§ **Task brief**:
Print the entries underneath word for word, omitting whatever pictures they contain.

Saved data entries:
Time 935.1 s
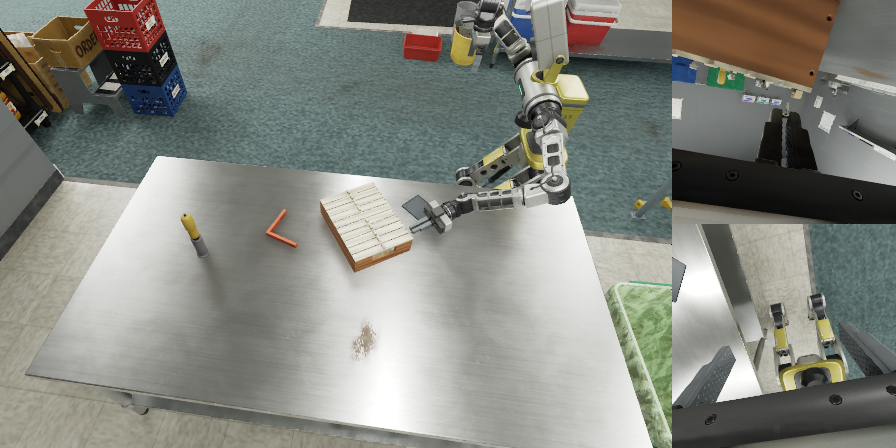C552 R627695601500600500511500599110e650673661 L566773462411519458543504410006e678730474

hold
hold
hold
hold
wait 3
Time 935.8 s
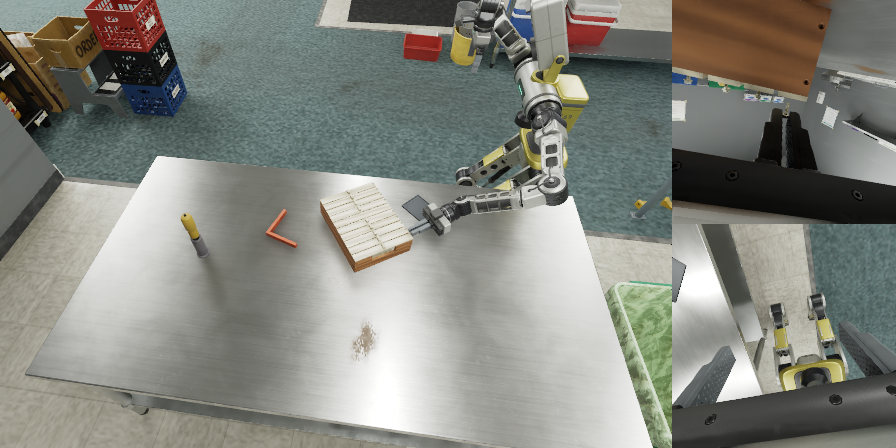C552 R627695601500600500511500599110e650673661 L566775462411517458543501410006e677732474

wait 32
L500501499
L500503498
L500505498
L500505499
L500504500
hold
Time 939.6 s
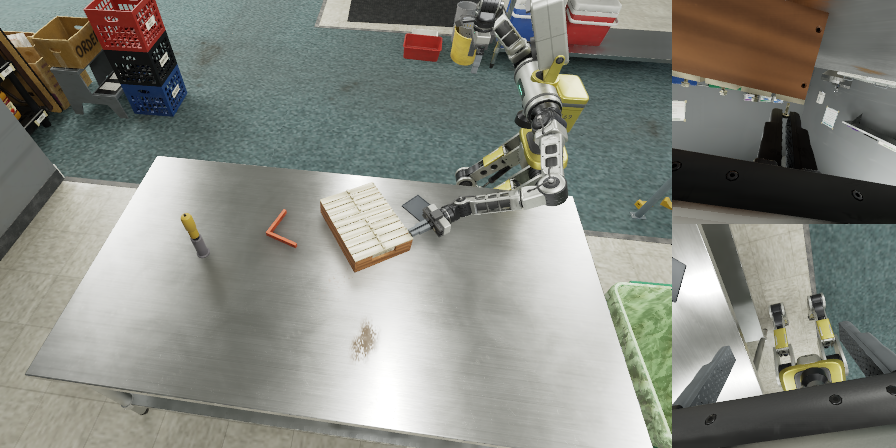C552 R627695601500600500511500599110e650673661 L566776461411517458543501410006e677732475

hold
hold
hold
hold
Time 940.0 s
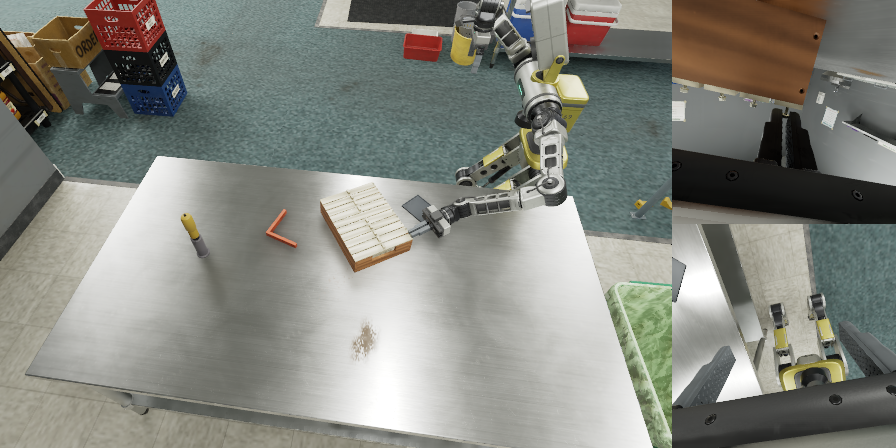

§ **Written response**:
Time 935.1 s
C552 R627695601500600500511500599110e650673661 L566773462411519458543504410006e678730474

hold
hold
hold
hold
wait 3
Time 935.8 s
C552 R627695601500600500511500599110e650673661 L566775462411517458543501410006e677732474

wait 32
L500501499
L500503498
L500505498
L500505499
L500504500
hold
Time 939.6 s
C552 R627695601500600500511500599110e650673661 L566776461411517458543501410006e677732475

hold
hold
hold
hold
Time 940.0 s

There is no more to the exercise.